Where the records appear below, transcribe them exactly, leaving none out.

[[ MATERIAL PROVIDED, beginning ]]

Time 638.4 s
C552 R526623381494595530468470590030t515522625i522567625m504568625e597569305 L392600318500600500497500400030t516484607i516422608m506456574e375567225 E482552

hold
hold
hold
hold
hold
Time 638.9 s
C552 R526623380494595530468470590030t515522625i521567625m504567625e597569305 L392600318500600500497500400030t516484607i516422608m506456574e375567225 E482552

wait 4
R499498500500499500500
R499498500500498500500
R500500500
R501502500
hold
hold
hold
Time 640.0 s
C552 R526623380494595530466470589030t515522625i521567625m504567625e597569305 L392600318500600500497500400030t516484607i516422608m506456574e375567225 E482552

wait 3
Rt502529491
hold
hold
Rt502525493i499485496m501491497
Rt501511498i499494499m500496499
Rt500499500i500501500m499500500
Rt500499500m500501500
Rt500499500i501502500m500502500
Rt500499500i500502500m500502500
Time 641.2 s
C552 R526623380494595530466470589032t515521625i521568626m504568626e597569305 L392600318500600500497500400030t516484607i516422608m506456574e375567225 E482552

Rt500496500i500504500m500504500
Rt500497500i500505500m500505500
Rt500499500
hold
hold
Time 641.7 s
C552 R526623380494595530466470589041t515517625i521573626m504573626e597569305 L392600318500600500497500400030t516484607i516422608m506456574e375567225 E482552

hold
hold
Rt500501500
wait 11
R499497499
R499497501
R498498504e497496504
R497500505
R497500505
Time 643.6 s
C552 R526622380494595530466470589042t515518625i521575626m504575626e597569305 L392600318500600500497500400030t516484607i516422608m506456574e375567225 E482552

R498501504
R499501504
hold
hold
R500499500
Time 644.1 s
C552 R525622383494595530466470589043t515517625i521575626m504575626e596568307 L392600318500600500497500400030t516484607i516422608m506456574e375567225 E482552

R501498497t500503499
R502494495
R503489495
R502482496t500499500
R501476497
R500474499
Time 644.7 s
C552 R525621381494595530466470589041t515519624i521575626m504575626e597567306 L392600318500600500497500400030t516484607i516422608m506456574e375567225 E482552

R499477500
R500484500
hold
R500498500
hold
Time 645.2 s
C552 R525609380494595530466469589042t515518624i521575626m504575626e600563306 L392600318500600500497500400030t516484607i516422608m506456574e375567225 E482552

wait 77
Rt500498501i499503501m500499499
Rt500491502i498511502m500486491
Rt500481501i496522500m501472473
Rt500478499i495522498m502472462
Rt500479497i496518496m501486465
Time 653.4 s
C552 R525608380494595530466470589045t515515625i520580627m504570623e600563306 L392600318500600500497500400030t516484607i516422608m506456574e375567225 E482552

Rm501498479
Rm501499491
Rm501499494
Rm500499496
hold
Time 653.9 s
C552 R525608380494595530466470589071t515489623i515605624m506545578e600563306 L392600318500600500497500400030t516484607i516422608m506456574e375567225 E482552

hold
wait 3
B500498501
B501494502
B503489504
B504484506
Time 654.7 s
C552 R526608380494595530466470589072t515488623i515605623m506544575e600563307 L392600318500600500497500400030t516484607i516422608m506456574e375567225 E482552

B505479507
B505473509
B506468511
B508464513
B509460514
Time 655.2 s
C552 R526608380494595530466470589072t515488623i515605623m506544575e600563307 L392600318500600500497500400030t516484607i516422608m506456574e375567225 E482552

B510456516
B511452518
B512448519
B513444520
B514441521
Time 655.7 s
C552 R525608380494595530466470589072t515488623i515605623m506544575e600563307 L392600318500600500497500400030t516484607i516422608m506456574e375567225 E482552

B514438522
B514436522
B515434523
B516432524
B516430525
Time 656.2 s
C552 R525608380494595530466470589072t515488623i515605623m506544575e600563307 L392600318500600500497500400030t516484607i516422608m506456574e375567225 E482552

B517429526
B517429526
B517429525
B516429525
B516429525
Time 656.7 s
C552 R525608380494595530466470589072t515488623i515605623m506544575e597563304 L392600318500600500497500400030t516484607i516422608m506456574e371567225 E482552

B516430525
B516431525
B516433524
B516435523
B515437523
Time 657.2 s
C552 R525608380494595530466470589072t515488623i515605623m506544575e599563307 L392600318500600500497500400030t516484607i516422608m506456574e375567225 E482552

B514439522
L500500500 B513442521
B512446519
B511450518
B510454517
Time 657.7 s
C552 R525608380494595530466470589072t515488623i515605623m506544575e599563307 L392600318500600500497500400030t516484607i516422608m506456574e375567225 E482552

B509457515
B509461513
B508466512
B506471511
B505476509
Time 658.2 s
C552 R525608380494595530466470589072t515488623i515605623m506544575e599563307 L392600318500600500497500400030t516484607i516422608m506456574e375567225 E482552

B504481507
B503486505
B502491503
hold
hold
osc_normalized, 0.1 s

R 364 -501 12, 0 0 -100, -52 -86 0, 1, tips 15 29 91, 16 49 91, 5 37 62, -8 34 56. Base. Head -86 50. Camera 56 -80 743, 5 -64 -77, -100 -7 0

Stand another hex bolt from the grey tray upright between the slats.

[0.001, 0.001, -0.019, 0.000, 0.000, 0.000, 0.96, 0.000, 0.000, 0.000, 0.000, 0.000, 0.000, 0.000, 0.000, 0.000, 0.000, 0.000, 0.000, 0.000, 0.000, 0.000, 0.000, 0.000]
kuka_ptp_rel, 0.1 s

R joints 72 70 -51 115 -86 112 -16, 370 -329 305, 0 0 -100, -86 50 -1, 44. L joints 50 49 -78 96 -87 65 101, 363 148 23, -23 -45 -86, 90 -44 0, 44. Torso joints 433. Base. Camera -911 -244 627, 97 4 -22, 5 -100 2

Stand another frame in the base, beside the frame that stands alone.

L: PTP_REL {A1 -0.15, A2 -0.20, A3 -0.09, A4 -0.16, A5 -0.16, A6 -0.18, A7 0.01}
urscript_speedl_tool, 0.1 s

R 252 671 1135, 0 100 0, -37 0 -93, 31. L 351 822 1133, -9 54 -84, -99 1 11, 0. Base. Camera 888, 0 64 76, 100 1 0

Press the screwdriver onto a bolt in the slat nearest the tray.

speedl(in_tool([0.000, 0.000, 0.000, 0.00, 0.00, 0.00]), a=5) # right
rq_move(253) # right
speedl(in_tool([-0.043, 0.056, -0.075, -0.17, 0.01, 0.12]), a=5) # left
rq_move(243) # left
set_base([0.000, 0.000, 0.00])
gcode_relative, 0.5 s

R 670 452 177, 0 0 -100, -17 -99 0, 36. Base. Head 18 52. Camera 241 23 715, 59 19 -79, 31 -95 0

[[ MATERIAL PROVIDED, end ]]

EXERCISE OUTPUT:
Time 638.4 s
C552 R526623381494595530468470590030t515522625i522567625m504568625e597569305 L392600318500600500497500400030t516484607i516422608m506456574e375567225 E482552

hold
hold
hold
hold
hold
Time 638.9 s
C552 R526623380494595530468470590030t515522625i521567625m504567625e597569305 L392600318500600500497500400030t516484607i516422608m506456574e375567225 E482552

wait 4
R499498500500499500500
R499498500500498500500
R500500500
R501502500
hold
hold
hold
Time 640.0 s
C552 R526623380494595530466470589030t515522625i521567625m504567625e597569305 L392600318500600500497500400030t516484607i516422608m506456574e375567225 E482552

wait 3
Rt502529491
hold
hold
Rt502525493i499485496m501491497
Rt501511498i499494499m500496499
Rt500499500i500501500m499500500
Rt500499500m500501500
Rt500499500i501502500m500502500
Rt500499500i500502500m500502500
Time 641.2 s
C552 R526623380494595530466470589032t515521625i521568626m504568626e597569305 L392600318500600500497500400030t516484607i516422608m506456574e375567225 E482552

Rt500496500i500504500m500504500
Rt500497500i500505500m500505500
Rt500499500
hold
hold
Time 641.7 s
C552 R526623380494595530466470589041t515517625i521573626m504573626e597569305 L392600318500600500497500400030t516484607i516422608m506456574e375567225 E482552

hold
hold
Rt500501500
wait 11
R499497499
R499497501
R498498504e497496504
R497500505
R497500505
Time 643.6 s
C552 R526622380494595530466470589042t515518625i521575626m504575626e597569305 L392600318500600500497500400030t516484607i516422608m506456574e375567225 E482552

R498501504
R499501504
hold
hold
R500499500
Time 644.1 s
C552 R525622383494595530466470589043t515517625i521575626m504575626e596568307 L392600318500600500497500400030t516484607i516422608m506456574e375567225 E482552

R501498497t500503499
R502494495
R503489495
R502482496t500499500
R501476497
R500474499
Time 644.7 s
C552 R525621381494595530466470589041t515519624i521575626m504575626e597567306 L392600318500600500497500400030t516484607i516422608m506456574e375567225 E482552

R499477500
R500484500
hold
R500498500
hold
Time 645.2 s
C552 R525609380494595530466469589042t515518624i521575626m504575626e600563306 L392600318500600500497500400030t516484607i516422608m506456574e375567225 E482552

wait 77
Rt500498501i499503501m500499499
Rt500491502i498511502m500486491
Rt500481501i496522500m501472473
Rt500478499i495522498m502472462
Rt500479497i496518496m501486465
Time 653.4 s
C552 R525608380494595530466470589045t515515625i520580627m504570623e600563306 L392600318500600500497500400030t516484607i516422608m506456574e375567225 E482552

Rm501498479
Rm501499491
Rm501499494
Rm500499496
hold
Time 653.9 s
C552 R525608380494595530466470589071t515489623i515605624m506545578e600563306 L392600318500600500497500400030t516484607i516422608m506456574e375567225 E482552

hold
wait 3
B500498501
B501494502
B503489504
B504484506
Time 654.7 s
C552 R526608380494595530466470589072t515488623i515605623m506544575e600563307 L392600318500600500497500400030t516484607i516422608m506456574e375567225 E482552

B505479507
B505473509
B506468511
B508464513
B509460514
Time 655.2 s
C552 R526608380494595530466470589072t515488623i515605623m506544575e600563307 L392600318500600500497500400030t516484607i516422608m506456574e375567225 E482552

B510456516
B511452518
B512448519
B513444520
B514441521
Time 655.7 s
C552 R525608380494595530466470589072t515488623i515605623m506544575e600563307 L392600318500600500497500400030t516484607i516422608m506456574e375567225 E482552

B514438522
B514436522
B515434523
B516432524
B516430525
Time 656.2 s
C552 R525608380494595530466470589072t515488623i515605623m506544575e600563307 L392600318500600500497500400030t516484607i516422608m506456574e375567225 E482552

B517429526
B517429526
B517429525
B516429525
B516429525
Time 656.7 s
C552 R525608380494595530466470589072t515488623i515605623m506544575e597563304 L392600318500600500497500400030t516484607i516422608m506456574e371567225 E482552

B516430525
B516431525
B516433524
B516435523
B515437523
Time 657.2 s
C552 R525608380494595530466470589072t515488623i515605623m506544575e599563307 L392600318500600500497500400030t516484607i516422608m506456574e375567225 E482552

B514439522
L500500500 B513442521
B512446519
B511450518
B510454517
Time 657.7 s
C552 R525608380494595530466470589072t515488623i515605623m506544575e599563307 L392600318500600500497500400030t516484607i516422608m506456574e375567225 E482552

B509457515
B509461513
B508466512
B506471511
B505476509
Time 658.2 s
C552 R525608380494595530466470589072t515488623i515605623m506544575e599563307 L392600318500600500497500400030t516484607i516422608m506456574e375567225 E482552

B504481507
B503486505
B502491503
hold
hold
osc_normalized, 0.1 s

R 364 -501 12, 0 0 -100, -52 -86 0, 1, tips 15 29 91, 16 49 91, 5 37 62, -8 34 56. Base. Head -86 50. Camera 56 -80 743, 5 -64 -77, -100 -7 0

Stand another hex bolt from the grey tray upright between the slats.

[0.001, 0.001, -0.019, 0.000, 0.000, 0.000, 0.96, 0.000, 0.000, 0.000, 0.000, 0.000, 0.000, 0.000, 0.000, 0.000, 0.000, 0.000, 0.000, 0.000, 0.000, 0.000, 0.000, 0.000]
kuka_ptp_rel, 0.1 s

R joints 72 70 -51 115 -86 112 -16, 370 -329 305, 0 0 -100, -86 50 -1, 44. L joints 50 49 -78 96 -87 65 101, 363 148 23, -23 -45 -86, 90 -44 0, 44. Torso joints 433. Base. Camera -911 -244 627, 97 4 -22, 5 -100 2

Stand another frame in the base, beside the frame that stands alone.

L: PTP_REL {A1 -0.15, A2 -0.20, A3 -0.09, A4 -0.16, A5 -0.16, A6 -0.18, A7 0.01}
urscript_speedl_tool, 0.1 s

R 252 671 1135, 0 100 0, -37 0 -93, 31. L 351 822 1133, -9 54 -84, -99 1 11, 0. Base. Camera 888, 0 64 76, 100 1 0

Press the screwdriver onto a bolt in the slat nearest the tray.

speedl(in_tool([0.000, 0.000, 0.000, 0.00, 0.00, 0.00]), a=5) # right
rq_move(253) # right
speedl(in_tool([-0.043, 0.056, -0.075, -0.17, 0.01, 0.12]), a=5) # left
rq_move(243) # left
set_base([0.000, 0.000, 0.00])
gcode_relative, 0.5 s

R 670 452 177, 0 0 -100, -17 -99 0, 36. Base. Head 18 52. Camera 241 23 715, 59 19 -79, 31 -95 0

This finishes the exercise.